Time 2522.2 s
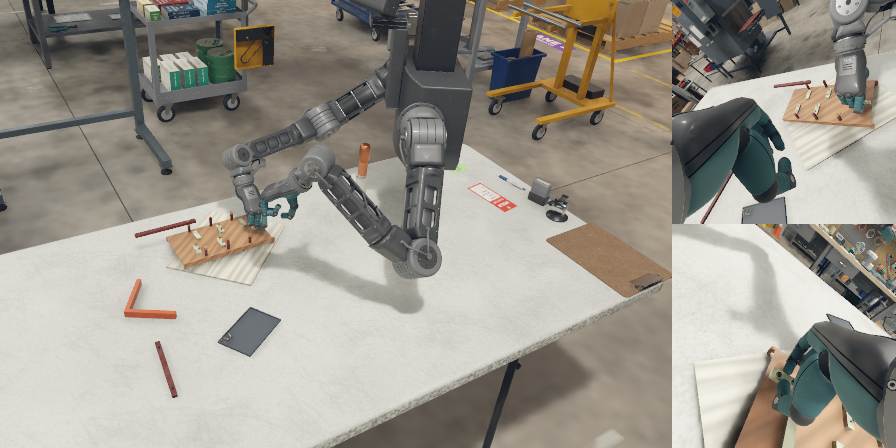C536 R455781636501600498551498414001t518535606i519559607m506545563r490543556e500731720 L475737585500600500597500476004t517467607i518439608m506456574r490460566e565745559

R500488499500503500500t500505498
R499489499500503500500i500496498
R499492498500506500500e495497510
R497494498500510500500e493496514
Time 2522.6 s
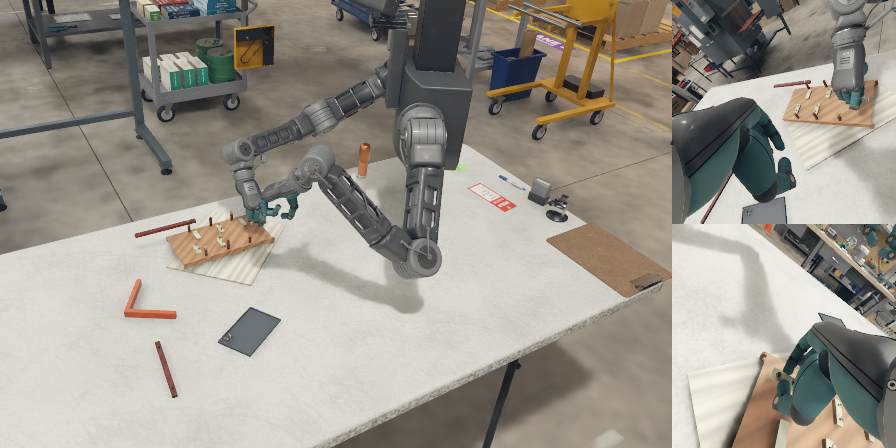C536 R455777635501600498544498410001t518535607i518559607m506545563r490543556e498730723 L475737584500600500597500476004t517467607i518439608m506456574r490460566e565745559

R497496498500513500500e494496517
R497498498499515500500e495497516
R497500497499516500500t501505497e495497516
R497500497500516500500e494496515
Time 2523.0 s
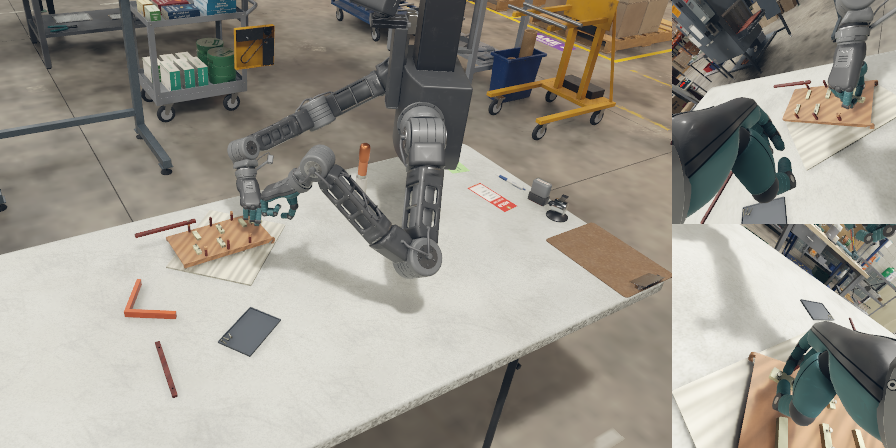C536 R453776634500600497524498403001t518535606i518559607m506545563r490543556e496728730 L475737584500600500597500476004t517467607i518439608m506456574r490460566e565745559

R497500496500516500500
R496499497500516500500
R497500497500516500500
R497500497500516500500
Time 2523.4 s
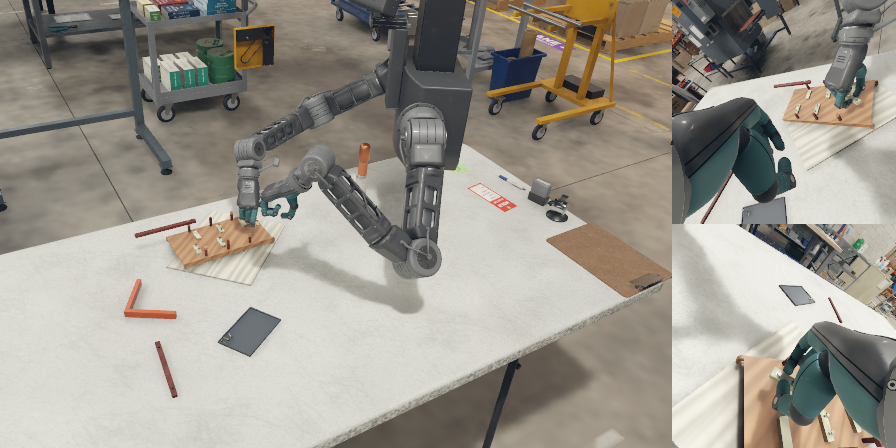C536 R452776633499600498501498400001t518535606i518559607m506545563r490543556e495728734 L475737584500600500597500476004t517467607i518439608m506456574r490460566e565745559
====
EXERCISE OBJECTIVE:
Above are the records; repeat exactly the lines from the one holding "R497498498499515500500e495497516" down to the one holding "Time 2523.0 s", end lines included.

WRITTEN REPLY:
R497498498499515500500e495497516
R497500497499516500500t501505497e495497516
R497500497500516500500e494496515
Time 2523.0 s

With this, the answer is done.